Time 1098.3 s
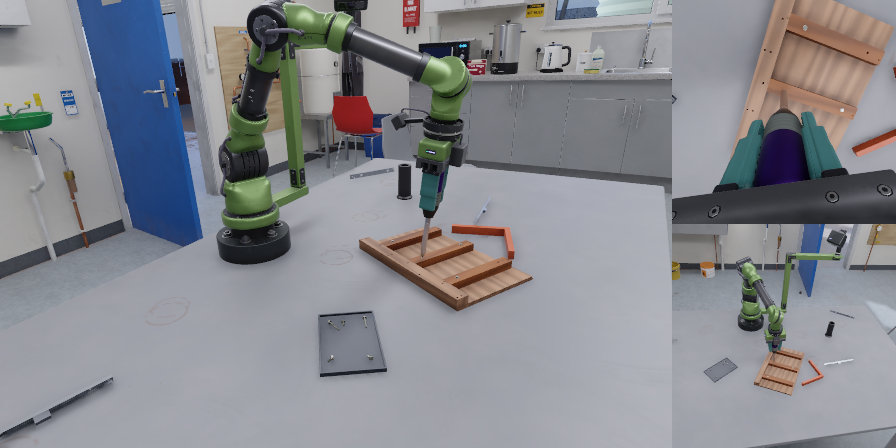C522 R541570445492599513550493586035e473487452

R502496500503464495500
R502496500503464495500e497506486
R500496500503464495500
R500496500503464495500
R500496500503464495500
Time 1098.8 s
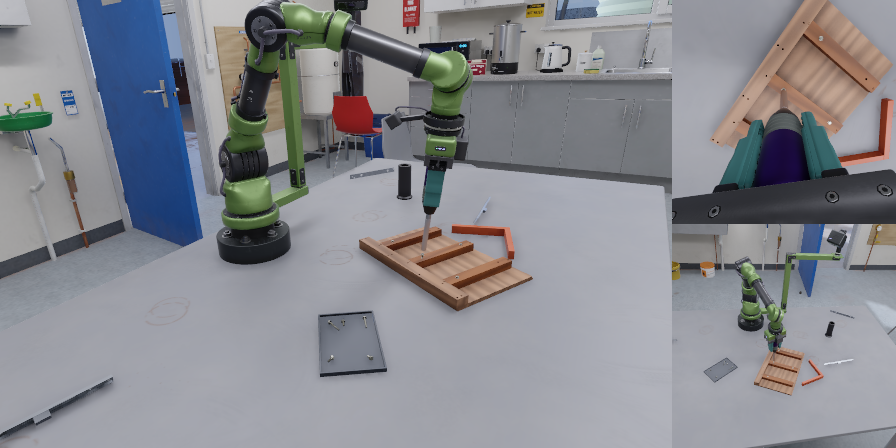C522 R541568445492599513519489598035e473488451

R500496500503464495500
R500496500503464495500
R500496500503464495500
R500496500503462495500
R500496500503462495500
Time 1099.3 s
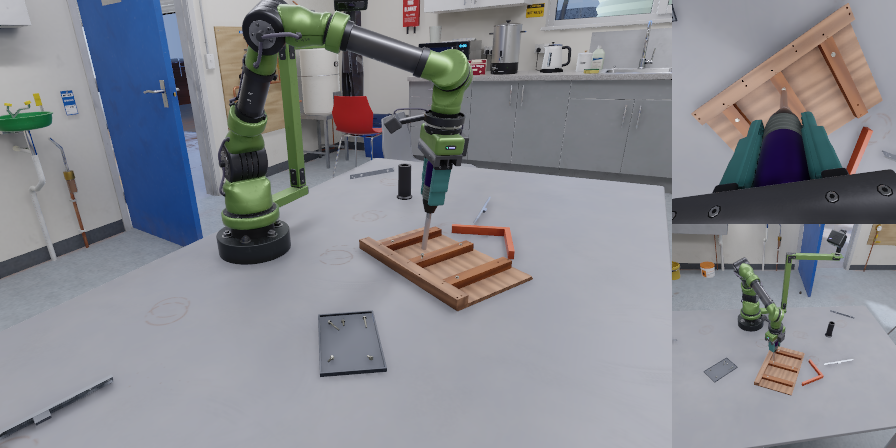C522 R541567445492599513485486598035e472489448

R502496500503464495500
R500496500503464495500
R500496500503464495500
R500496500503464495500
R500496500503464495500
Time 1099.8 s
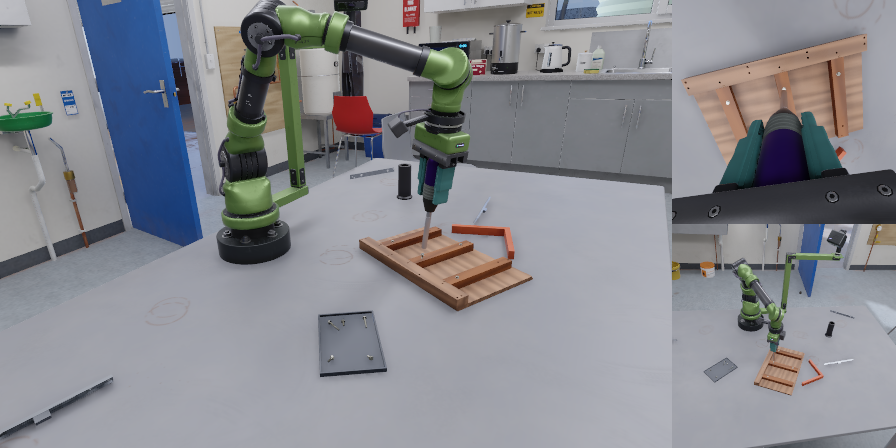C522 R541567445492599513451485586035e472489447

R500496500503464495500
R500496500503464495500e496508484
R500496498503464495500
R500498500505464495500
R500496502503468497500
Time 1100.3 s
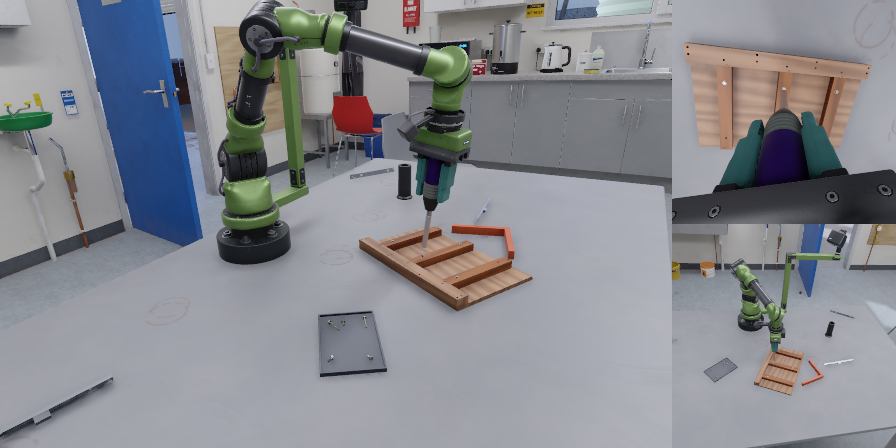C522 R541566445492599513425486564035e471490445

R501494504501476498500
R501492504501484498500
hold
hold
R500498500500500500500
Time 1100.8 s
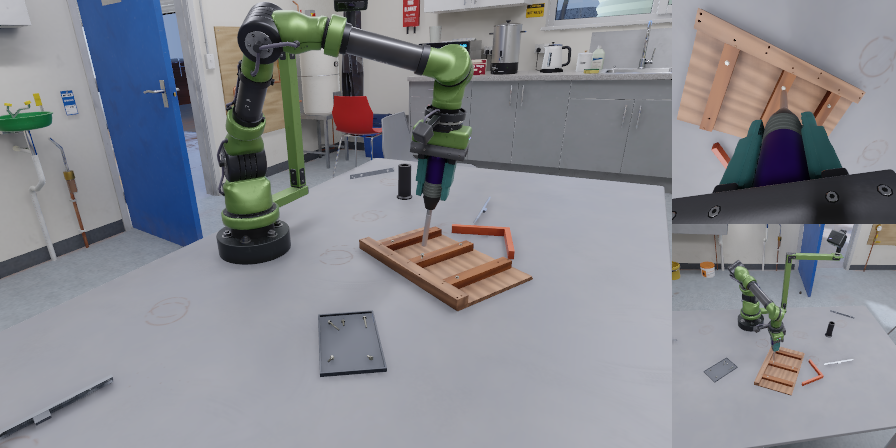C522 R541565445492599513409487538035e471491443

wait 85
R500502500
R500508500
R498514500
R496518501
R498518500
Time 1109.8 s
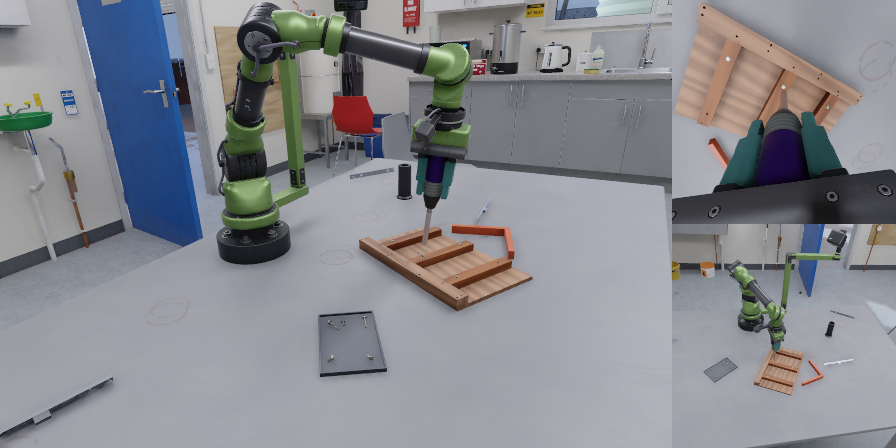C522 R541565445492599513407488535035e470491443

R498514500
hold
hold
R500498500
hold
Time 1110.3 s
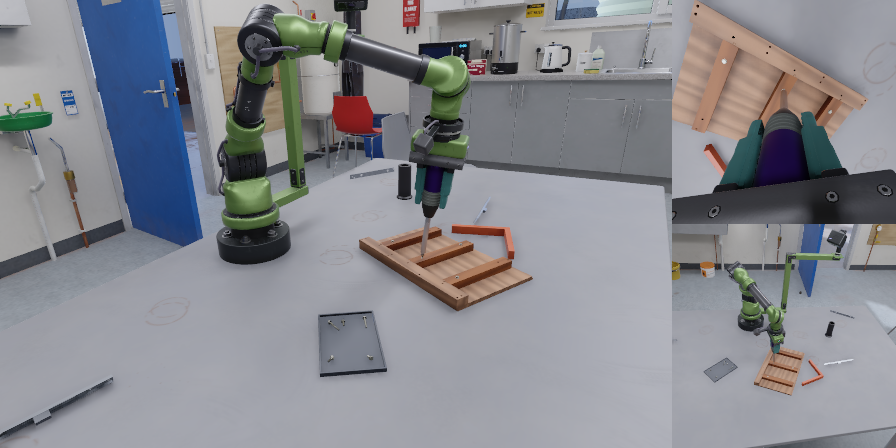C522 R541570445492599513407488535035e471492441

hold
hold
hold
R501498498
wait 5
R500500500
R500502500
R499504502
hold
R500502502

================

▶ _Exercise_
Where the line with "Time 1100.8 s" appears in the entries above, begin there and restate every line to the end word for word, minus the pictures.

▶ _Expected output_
Time 1100.8 s
C522 R541565445492599513409487538035e471491443

wait 85
R500502500
R500508500
R498514500
R496518501
R498518500
Time 1109.8 s
C522 R541565445492599513407488535035e470491443

R498514500
hold
hold
R500498500
hold
Time 1110.3 s
C522 R541570445492599513407488535035e471492441

hold
hold
hold
R501498498
wait 5
R500500500
R500502500
R499504502
hold
R500502502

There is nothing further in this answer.